To the best of our knowledge, this is the first attempt of a distributed multidimensional stream clustering framework that combines index data structure for summarizing and maintaining local microclusters, and online tracking for the monitoring and maintenance of global clustering.

As a summary, our main contributions of the paper are as follows:

  • We extend ClusTree into a distributed framework DistClusTree.

  • We propose adaptable solutions to select local microcluster summaries to be sent to the central site. The central site then refines the quality of clustering according to real-time network traffic and degree of privacy.

  • We model the monitoring and maintenance of distributed clustering as online tracking and extend a 1-to-1 multidimensional online tracking scheme into m-to-1 (m local sites with one central site).

  • We demonstrate through extensive experiments the performance of our framework in balancing communication cost and clustering quality.

2 Related Work

Due to space limit, here we only briefly review the typical distributed clustering algorithms related to our work. In [2], two types of continuous distributed clustering algorithms were proposed: local and global. The algorithm is formulated based on k-center clustering algorithm. The main objective in k-center is to minimize the maximum radius/diameter of the clusters. In their local solutions, each local site builds and keeps its local model, and only updates are sent to the central site. In their global algorithm, a global model is created iteratively in a central site by message passing between local sites and the global site. Then the global model is sent to all local sites and in this way all sites have the same view of the clustering model. Local sites insert their data points into the global clustering and continuously send their updates to the central site. The central site decides whether it needs to recompute the global model and sends the new clusters to the local sites. As in most of the distributed clustering settings, distributed clustering results are compared with their centralized counterpart.
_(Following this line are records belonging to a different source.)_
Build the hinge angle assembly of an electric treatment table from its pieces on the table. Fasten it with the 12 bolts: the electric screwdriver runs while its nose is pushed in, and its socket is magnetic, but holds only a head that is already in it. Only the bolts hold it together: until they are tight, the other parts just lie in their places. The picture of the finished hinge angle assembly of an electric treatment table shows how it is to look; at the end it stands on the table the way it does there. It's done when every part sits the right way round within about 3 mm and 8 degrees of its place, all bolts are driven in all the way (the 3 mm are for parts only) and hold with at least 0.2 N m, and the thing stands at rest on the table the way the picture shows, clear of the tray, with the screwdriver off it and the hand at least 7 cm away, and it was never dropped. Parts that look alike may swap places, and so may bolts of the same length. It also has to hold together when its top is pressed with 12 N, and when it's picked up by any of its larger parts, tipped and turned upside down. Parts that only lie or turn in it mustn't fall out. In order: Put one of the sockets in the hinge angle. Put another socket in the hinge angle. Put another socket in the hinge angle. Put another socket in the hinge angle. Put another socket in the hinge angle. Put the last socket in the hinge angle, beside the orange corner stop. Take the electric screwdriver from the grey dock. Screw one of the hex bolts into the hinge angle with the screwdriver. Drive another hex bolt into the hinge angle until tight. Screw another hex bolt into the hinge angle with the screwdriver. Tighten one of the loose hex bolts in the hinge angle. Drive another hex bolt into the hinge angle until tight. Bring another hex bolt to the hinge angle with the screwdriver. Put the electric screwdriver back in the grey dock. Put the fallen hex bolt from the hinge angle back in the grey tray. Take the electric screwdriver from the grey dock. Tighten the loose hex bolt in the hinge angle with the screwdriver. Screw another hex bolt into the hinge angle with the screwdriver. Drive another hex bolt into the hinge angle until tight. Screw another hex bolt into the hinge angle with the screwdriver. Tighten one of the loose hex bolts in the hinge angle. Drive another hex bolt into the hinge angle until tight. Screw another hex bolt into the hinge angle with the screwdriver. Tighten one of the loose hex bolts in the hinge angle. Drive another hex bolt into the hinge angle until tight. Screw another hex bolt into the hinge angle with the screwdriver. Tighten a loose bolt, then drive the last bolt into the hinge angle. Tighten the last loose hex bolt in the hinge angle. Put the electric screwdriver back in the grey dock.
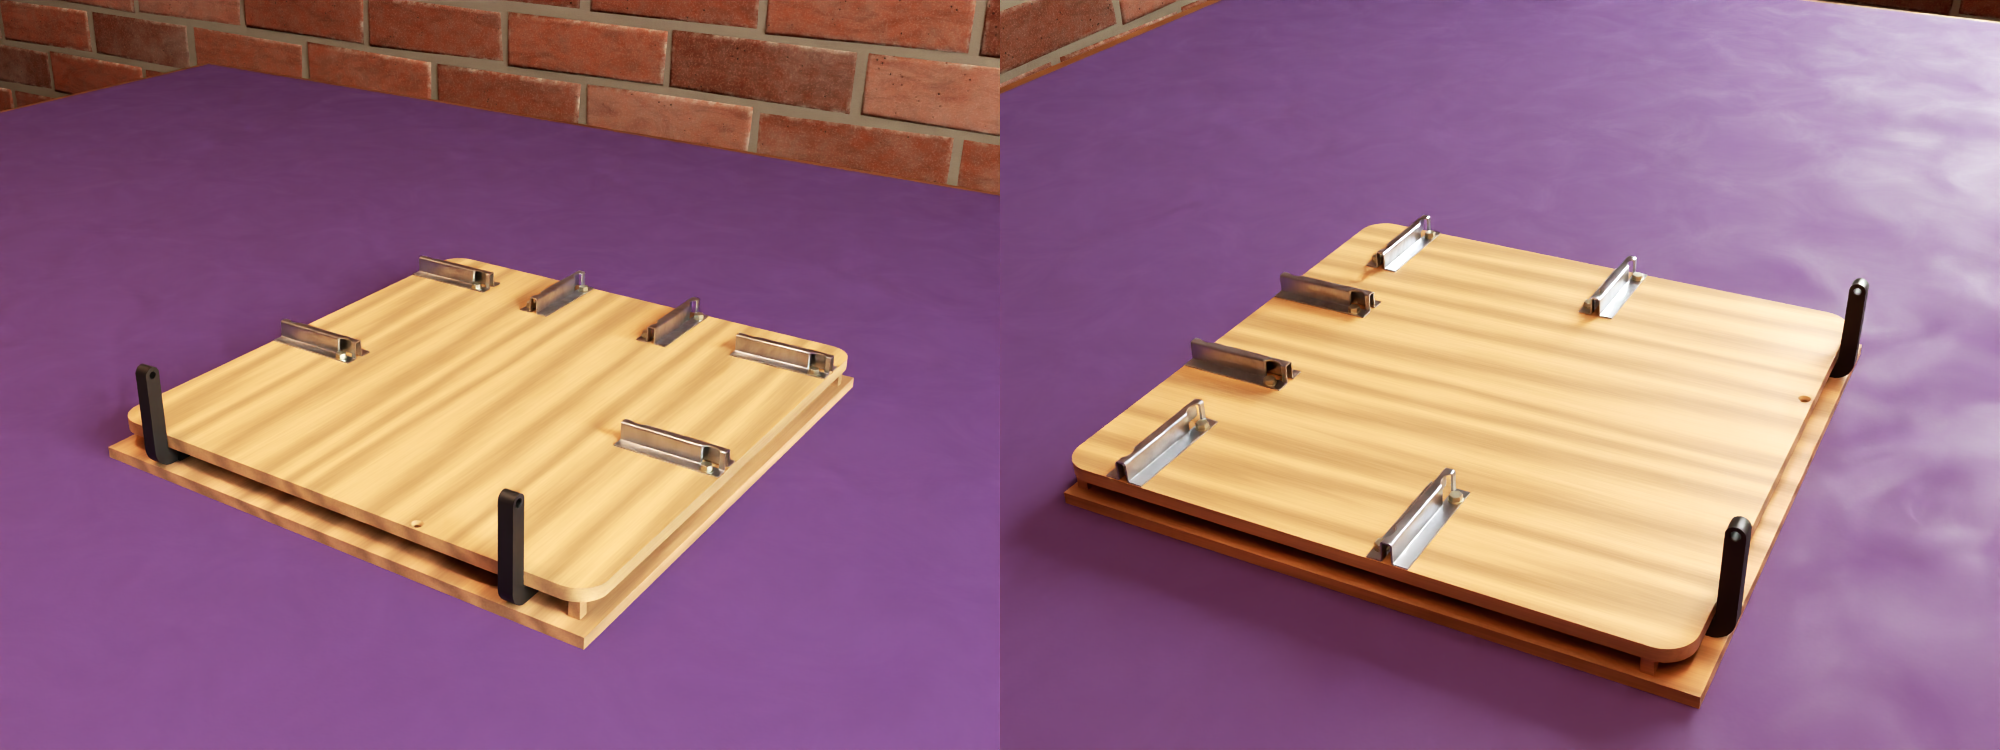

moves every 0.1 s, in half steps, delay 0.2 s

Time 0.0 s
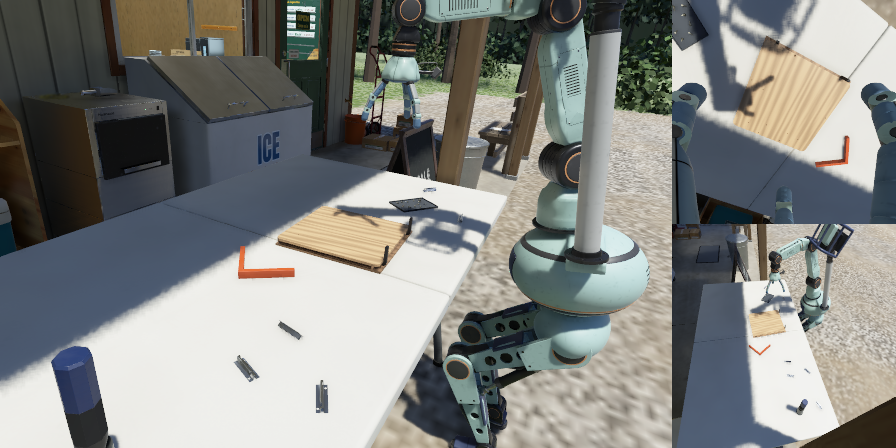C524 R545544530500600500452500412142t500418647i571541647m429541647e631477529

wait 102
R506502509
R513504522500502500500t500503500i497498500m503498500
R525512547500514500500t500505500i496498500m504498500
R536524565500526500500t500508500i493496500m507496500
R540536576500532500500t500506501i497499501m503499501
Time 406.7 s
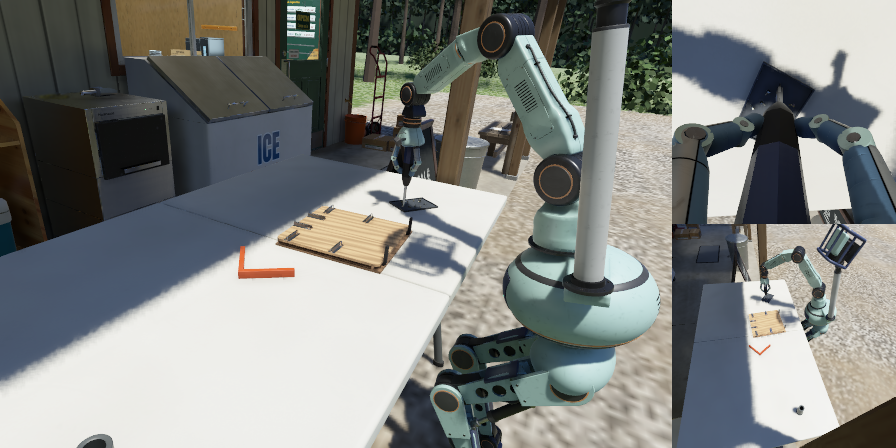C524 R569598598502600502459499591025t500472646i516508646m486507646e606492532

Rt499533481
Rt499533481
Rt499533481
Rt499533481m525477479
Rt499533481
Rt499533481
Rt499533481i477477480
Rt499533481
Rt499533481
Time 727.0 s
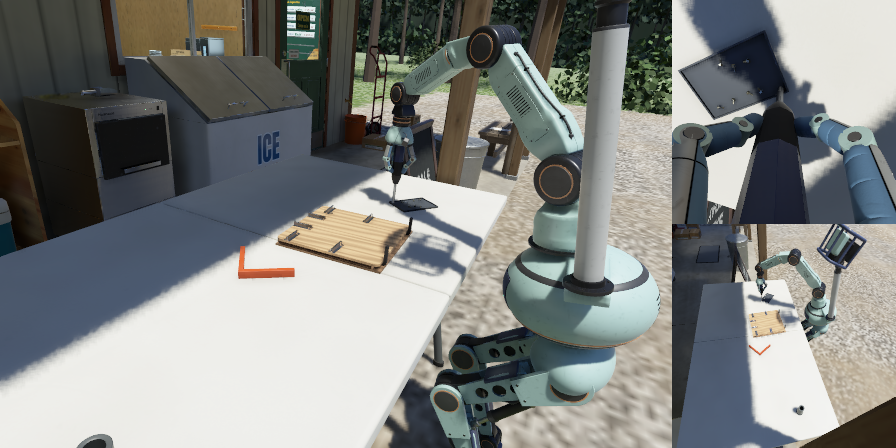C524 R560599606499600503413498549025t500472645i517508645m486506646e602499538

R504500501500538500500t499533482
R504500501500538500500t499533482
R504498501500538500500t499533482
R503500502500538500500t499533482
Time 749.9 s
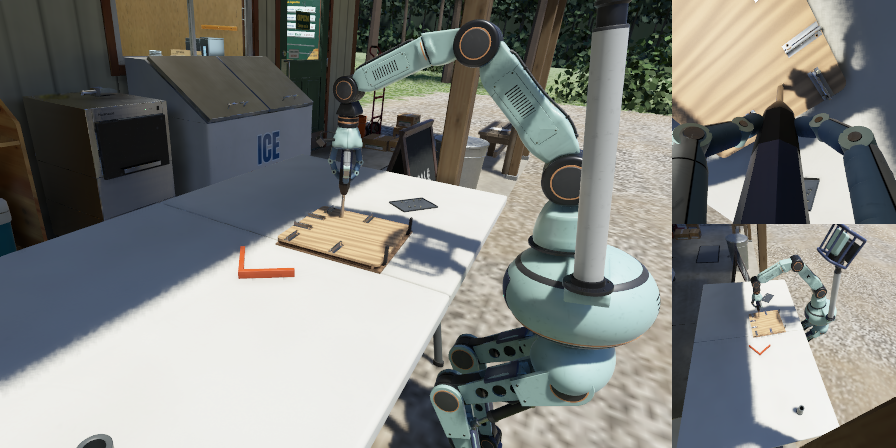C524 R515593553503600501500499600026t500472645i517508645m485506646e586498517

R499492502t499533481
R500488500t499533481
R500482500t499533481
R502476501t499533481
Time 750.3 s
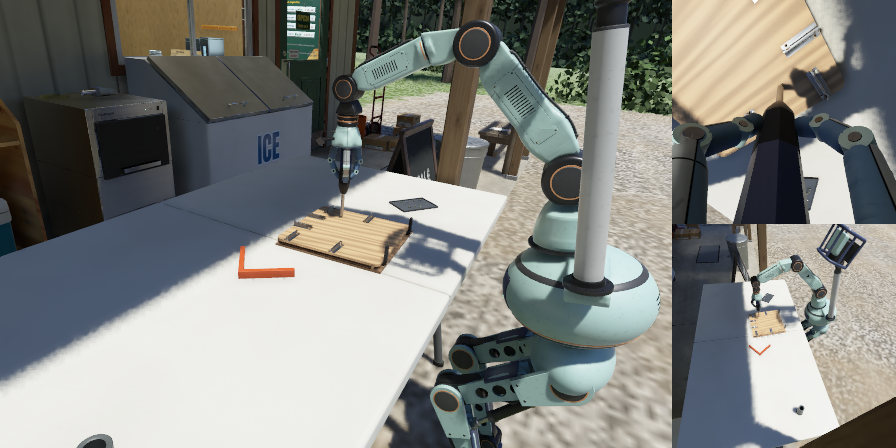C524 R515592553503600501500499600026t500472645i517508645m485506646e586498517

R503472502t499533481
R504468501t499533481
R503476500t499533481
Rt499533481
A distributed extension of the Expectation Maximization (EM) algorithm called CluDistream is proposed in [12]. The authors introduced a framework for clustering distributed data streams in the presence of noisy and incomplete data. The underlying distribution of data has been learnt by maximizing the likelihood of the data clusters. Local sites monitor the current model till they could not describe a new chunk of data. Then a clustering is performed to account for the changing data distribution. In this way, they reduced communication cost by just sending updates from local sites to the central site. In [5], centralized density based clusterings algorithm (DBSCAN) [3] was extended to the distributed model. Each local site performs a clustering on its own data and sends its representatives to the central site. Local representatives are grouped into each other to represent the final clustering in the global site. The work shows that the results of clustering in centralized and distributed model are significantly close to each other. There are some other works that have addressed clustering distributed data streams such as [6, 7] and there is a recent survey [9] on distributed clustering of ubiquitous data streams.

3 Preliminaries

In this section we explain in more detail: (i) the ClusTree approach adopted for local clustering in DistClusTree; (ii) the underlying R-tree data structure in which local cluster summaries are stored and maintained.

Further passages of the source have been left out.